В университете положение продолжало оставаться напряженным. Решения, принятые студенческим конгрессом, разумеется, не проводились в жизнь. Ректорат старался утопить в Лете все свои обещания, а министерство просвещения пыталось доказать свою демократичность в основном болтовней своих руководителей или какими-нибудь пустяковыми мерами.

Так, в конце 1923 года, чтобы продемонстрировать заинтересованность правительства в студенческих делах, в университет были назначены два специальных инспектора министерства – бывшие школьные инспектора.

Когда эти новоиспеченные «просветители» появились на «Холме», Мелья собрал товарищей по факультету. Ребята закатали брюки выше колен и с пением детской песенки ворвались в ректорат, приведя в замешательство всех секретарш и служащих. А когда появились разъяренные инспектора, студенты хором стали просить разрешения сходить «на двор».

Их вытолкали вон, и они сразу же разбежались по факультетам и рассказали всем остальным товарищам. Смех на «Холме» не прекращался несколько дней.

Хулио ненавидел продажную администрацию президента Сайяса. Всех этих ректоров, профессоров, докторов, инспекторов, всех, кто в своем подавляющем большинстве когда-то окончил Гаванский университет, прошел через «горнило студенческого бунтарства», но с годами «остепенился», превратившись в выдержанного и самодовольного буржуа, обремененного солидным положением в обществе. Некоторые из них любили говорить: «Мы тоже были молодыми, тоже бунтовали». Хулио приходил в ярость от этих слов. Выходило, что и он должен был в недалеком будущем превратиться в подобного им пустобреха и фарисея. Ну нет, не дождутся они этого! И он обрушился на своих врагов статьей «Интеллигенты и тартюфы».

«Свобода. Равенство. Братство. Родина, Право, – писал Мелья в мае 1924 года. – Сегодня это только красивые слова, хотя вчера они выражали великие идеи. Сегодня свобода – это разрешение одной касты угнетать другие. Равенство – это смертельные объятия людей, уничтожающих друг друга в братоубийственных войнах. Братство – товарищество несчастных, угнетенных одним и тем же хозяином. Родина – сад, в котором немногие питаются его плодами, хотя и возделывают их. Право – средство защиты покоя сильных после того, как они удовлетворят свои аппетиты».

Он писал, что на смену хвастуну-дворянину, плуту-священнику, хозяину-зверю пришел интеллигент-лицемер. Он вобрал в себя все отрицательное, что было в прошлом.
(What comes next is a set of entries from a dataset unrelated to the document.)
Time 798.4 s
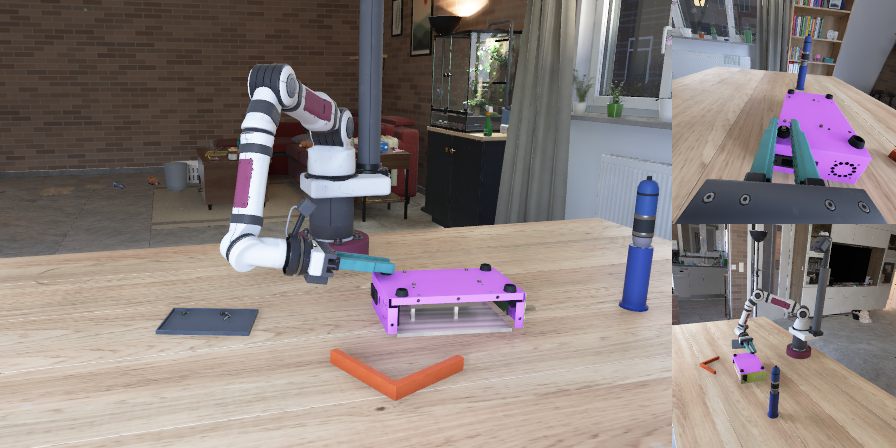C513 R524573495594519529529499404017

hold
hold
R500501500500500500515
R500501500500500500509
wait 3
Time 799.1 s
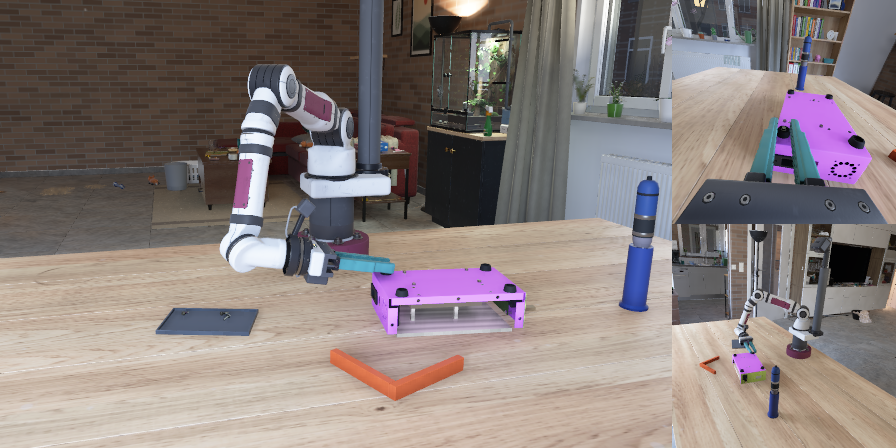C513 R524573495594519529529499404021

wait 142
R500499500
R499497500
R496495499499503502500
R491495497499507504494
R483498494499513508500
Его ум и подготовка позволяют ему лицемерить с большим искусством.

Он обрушился на интеллигентов, предающих интересы общества с такой же легкостью, как проститутка продается за деньги. Таких интеллигентов, по его словам, надо называть только Тартюфами – они недостойны уважения.
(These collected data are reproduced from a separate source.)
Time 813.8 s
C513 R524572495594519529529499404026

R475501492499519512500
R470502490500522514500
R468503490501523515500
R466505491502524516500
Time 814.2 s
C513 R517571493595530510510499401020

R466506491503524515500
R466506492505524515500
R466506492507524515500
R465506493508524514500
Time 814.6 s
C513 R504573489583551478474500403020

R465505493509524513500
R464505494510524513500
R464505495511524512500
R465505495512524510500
Будущие события подтвердили выступление Мельи. Многие из тех, кто вместе с ним боролся в студенческих рядах, а некоторые из них даже стали коммунистами, с годами отреклись от юношеских идеалов и оказались в лагере политических тартюфов и предателей.
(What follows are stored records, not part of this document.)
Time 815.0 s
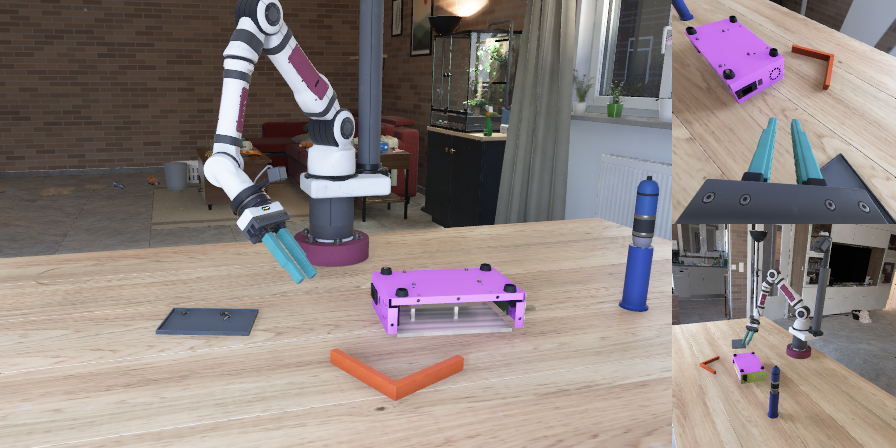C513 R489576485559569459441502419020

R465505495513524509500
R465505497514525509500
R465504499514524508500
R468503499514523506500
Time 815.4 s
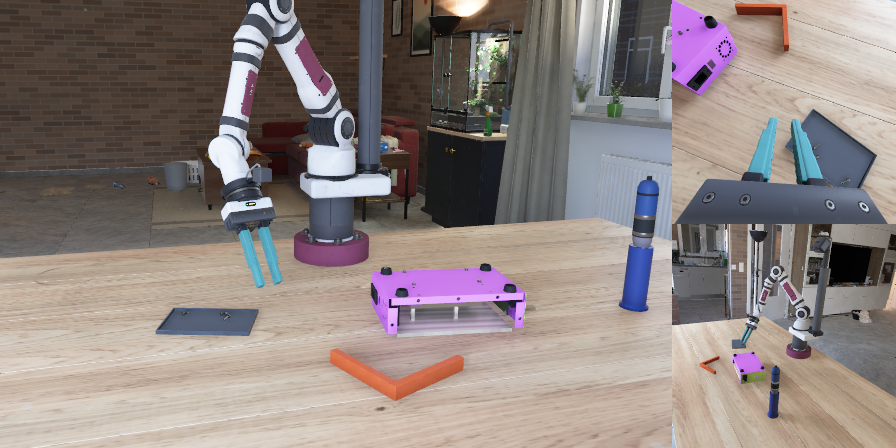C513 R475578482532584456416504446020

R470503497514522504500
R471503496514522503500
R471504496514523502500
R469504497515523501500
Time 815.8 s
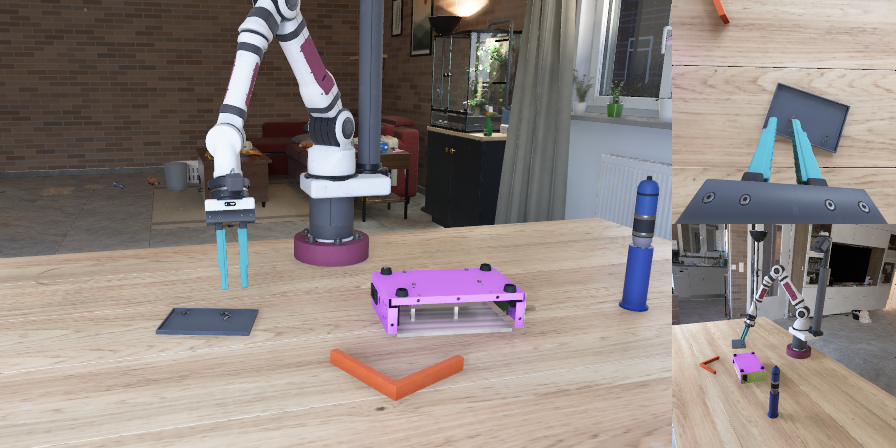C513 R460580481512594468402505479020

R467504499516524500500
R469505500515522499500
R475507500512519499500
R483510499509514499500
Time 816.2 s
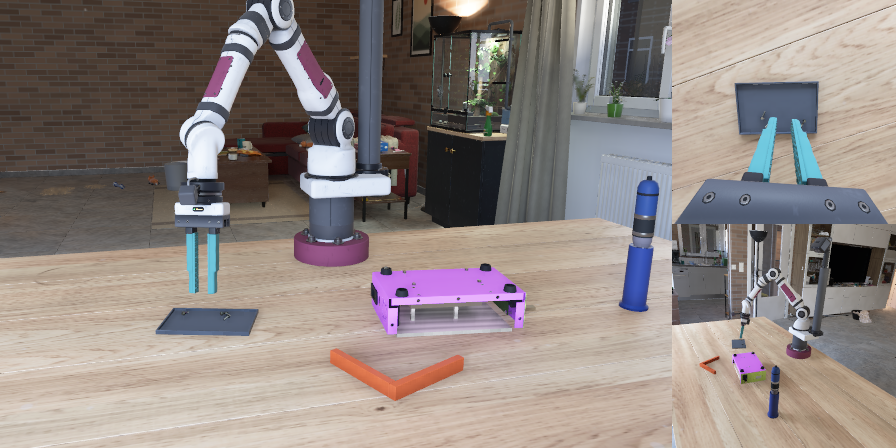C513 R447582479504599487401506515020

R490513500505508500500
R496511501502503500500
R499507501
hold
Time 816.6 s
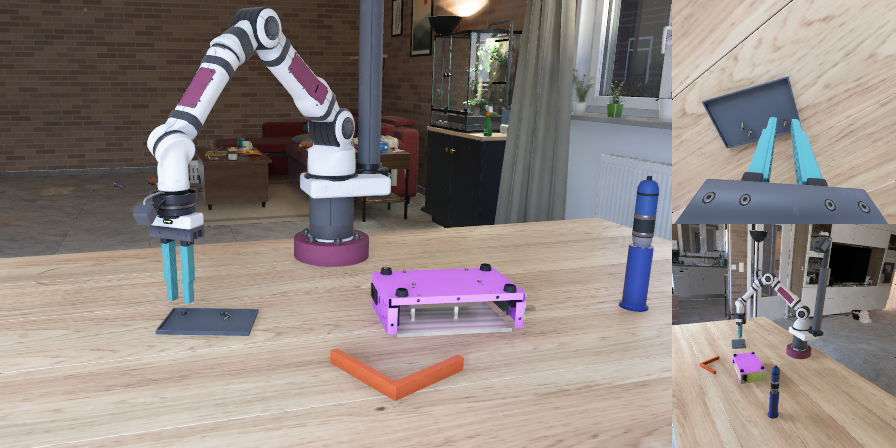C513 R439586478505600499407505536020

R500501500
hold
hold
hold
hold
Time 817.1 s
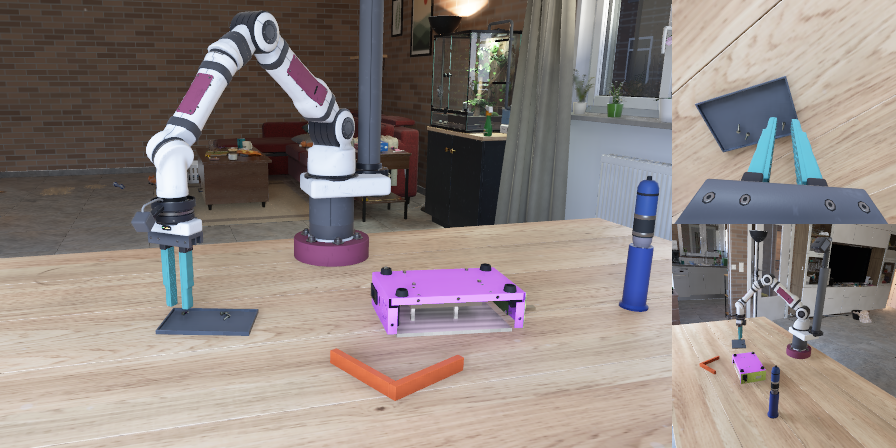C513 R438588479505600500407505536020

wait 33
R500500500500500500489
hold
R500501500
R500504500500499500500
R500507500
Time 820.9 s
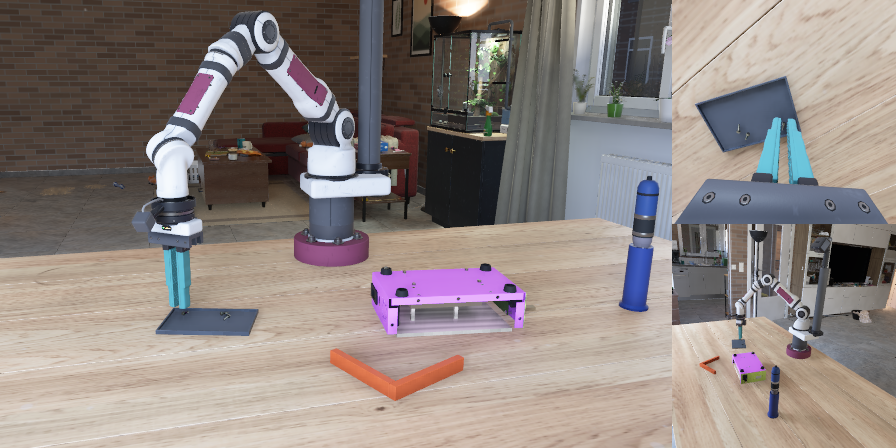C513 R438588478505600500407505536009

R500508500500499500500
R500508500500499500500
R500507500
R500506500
Весной 1924 года Хулио Антонио и Оливин Сальдивар поженились. К этому времени он ушел от отца и вел самостоятельную жизнь, она же, дочь довольно зажиточных родителей, должна была приложить немало усилий, чтобы убедить родителей в необходимости своего замужества. Когда она добилась своего, они сняли более чем скромную квартиру и, собрав свои немногочисленные пожитки, переехали в нее.

Познакомились Хулио и Оливин на втором курсе, она тоже училась на юридическом. Произошло это на баскетбольной площадке, где Хулио как игрок выделялся среди своих товарищей. Оливин пришла с подругами посмотреть на игру университетской команды. Затем она не раз приходила на различные спортивные состязания, чтобы увидеть его. Хулио также играл в футбол и увлекался плаванием, но больше всего преуспел в гребле. Он был загребным сначала академической «четверки», а затем «восьмерки». В спорте он не забывал о политике. Его «восьмерка» представляла собою не только союз спортсменов, но и союз единомышленников. Не раз их политические враги называли его экипаж «восьмерка большевиков», стараясь вложить в эти слова как можно больше презрения. А однажды идейные разногласия «большевиков» и их противников чуть не привели к рукопашной схватке.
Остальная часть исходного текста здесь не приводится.